Did you know that Google Search changes how it works about 12 times daily? For example, the internet search giant made about 4,500 changes to Search in 2020 alone. Those changes involved running more than 600,000 tests.
Most of us can barely tell how often Google updates because the modifications are subtle. But we can tell that something keeps improving.
Many other leading tech solutions do the same, from your tiniest mobile app to big ol’ Apple products. What drives the continuous improvement is a DevOps pipeline at its finest. Here’s how a DevOps pipeline works, how to get started building one, and some tools to help you simplify the process.
Table Of Contents
A DevOps pipeline is the workflow that engineers use to design, build, test, deploy, and continuously improve a software product throughout its lifecycle. The process involves bringing together people, tools, and automation to deliver high-quality software or updates.
The DevOps pipeline acts like an assembly line made up of sub-stations, where representatives from development and operations prepare code for end users. Those substations look like this:
Credit: DevOps Group
These substations are known as the phases of a DevOps pipeline.
Each phase adds value to the code and evaluates it for success before it moves on. Should there be a failure along the flow, the pipeline stops, developers receive the feedback, and they work to fix the issue.
But here’s the thing. A DevOps pipeline isn’t a start-to-finish line. It is a loop, a continuous process of delivering better software faster. The DevOps pipeline actually looks a lot like this:
Now, if we wish to fully understand what goes on in each DevOps phase, it is essential to first look at the components of a typical DevOps pipeline.
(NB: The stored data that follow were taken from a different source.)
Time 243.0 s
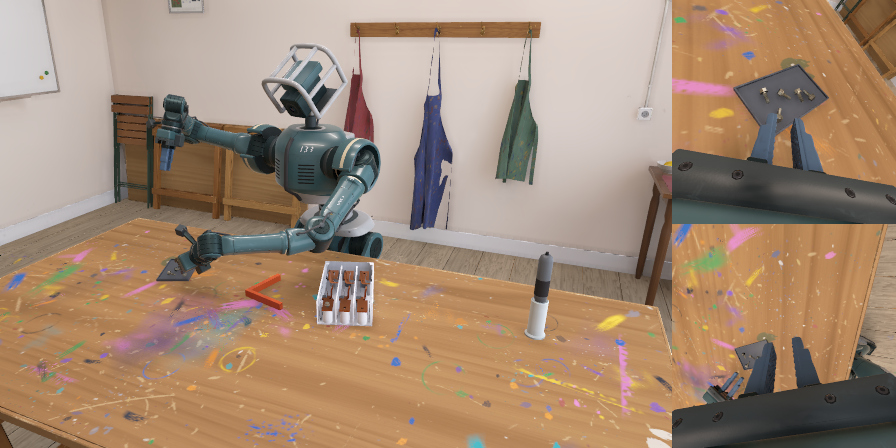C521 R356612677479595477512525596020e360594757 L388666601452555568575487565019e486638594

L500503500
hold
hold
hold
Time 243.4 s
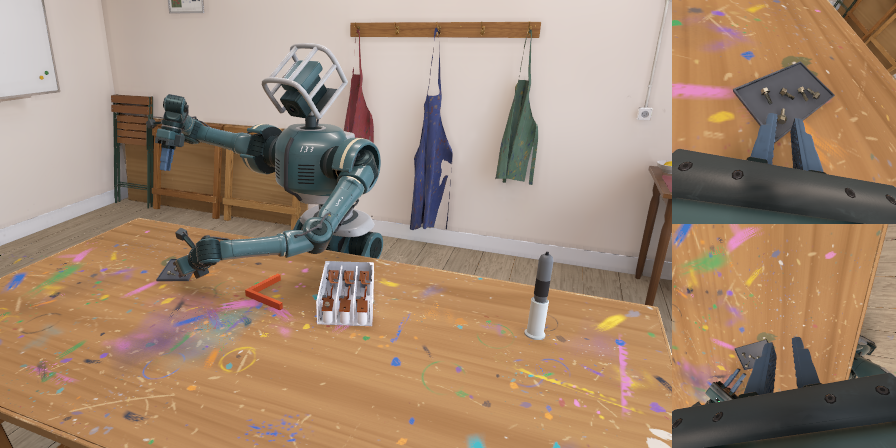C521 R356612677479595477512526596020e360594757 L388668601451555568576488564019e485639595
The seven main components are a combination of people, practices, and tooling, which together form the CI/CD pipeline of a DevOps workflow:
Developers no longer write an application's entire code before revealing and testing it. Instead, DevOps teams now continuously write smaller code batches and push them to a shared repository.
In this way, several developers can work on the same feature at the same time to speed up development.
Continuous Integration (CI) involves merging incremental batches of code from different developers into a shared code repository on an ongoing basis. Common repositories include GitHub, GitLab, and BitBucket.
CI encourages each developer to merge their progress as often as possible into the main branch. Code conflicts are easier to spot this way. Plus, each person's contribution is less likely to diverge from their colleagues' work when they can see how the project is progressing.
Continuous Delivery involves pushing the code to another environment once developers approve it. To accommodate that approval step, the code moves to a holding area after it passes the CI phase.
A developer has to manually push it to the next stage of the pipeline, which is the big difference between Continuous Delivery and Continuous Deployment.
In Continuous Deployment, a set of automation tools automatically release the code into a production-like environment to evaluate how it’ll behave. Teams that prefer deployment over delivery often move the code commits directly to production after passing all pre-defined tests.
The continuous testing process often automatically kicks in with every code commit.
If a test fails, the failure prevents the new code from being merged or deployed into the main branch. And if your stack allows it, the code can automatically roll back so your developers can correct it before the entire application crashes.
A continuous monitoring process identifies, detects, and tracks various aspects that relate to the health of the system, such as performance, security, compliance, and even cost.
Continuous monitoring aims to identify potential issues before they become actual problems that lead to downtime and losses.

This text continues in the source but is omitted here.